By Sonia Su
Business Insider published on Saturday morning a post titled, “16 Apps For Your iPhone That Are Better Than What Apple Made.” Unfortunately, based on last week’s and this week’s analyses, I’ve noticed that unlike its competitors like Mashable, Business Insider does not embed multimedia such as slideshows into its posts. Instead, it simply provides large link text to a separate page with only the said multimedia content. I question how many people would just stop after reading the short post and not bother clicking the link to the actual content, because that link only creates an unnecessary click (yay for pay-per-click advertising?), but sites should be considering the reader by making accessing content as straightforward as possible.

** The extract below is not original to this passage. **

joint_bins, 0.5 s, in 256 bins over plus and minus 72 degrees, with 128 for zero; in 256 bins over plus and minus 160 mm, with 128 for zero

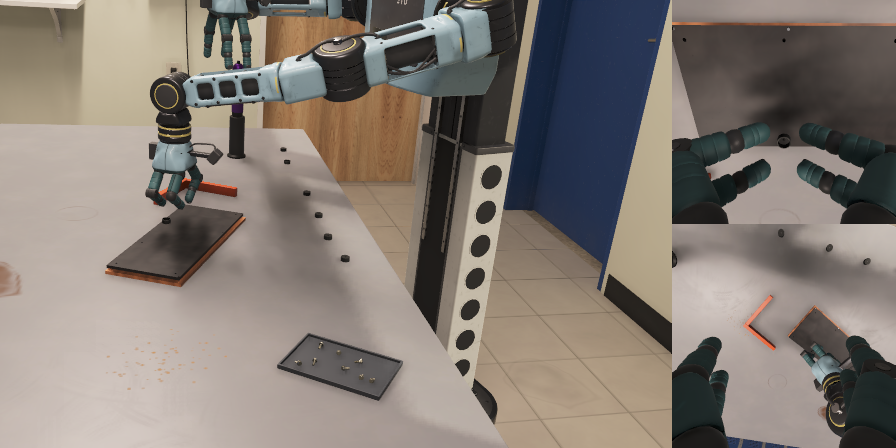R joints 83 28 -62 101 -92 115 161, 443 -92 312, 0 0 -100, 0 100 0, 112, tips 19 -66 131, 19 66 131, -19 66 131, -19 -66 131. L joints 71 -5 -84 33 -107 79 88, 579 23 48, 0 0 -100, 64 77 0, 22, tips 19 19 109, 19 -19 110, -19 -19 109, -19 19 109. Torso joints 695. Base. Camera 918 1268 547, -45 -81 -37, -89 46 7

Nevertheless, I clicked the link. What initially attracted me to this post was the reference to a list (“16 apps…”). After all, with BuzzFeed, reddit, and other aggregation sites, it is clear we live in an era of slideshow-loving content consumers — myself included. However, I must say that I appreciate that the author took every photo used in this slideshow (if you count a few screenshots), which also reassures readers that the author actually took the time to experiment with the apps listed to provide sufficient recommendations. It does make me wonder why he decided to take screenshots for the last few apps, though. And finally, a list of apps would not be complete without the cost of each, which is provided.
In the end, the slideshow, like many others due to its simple nature, became a very popular read within hours, garnering more than 103,000 views in just six hours.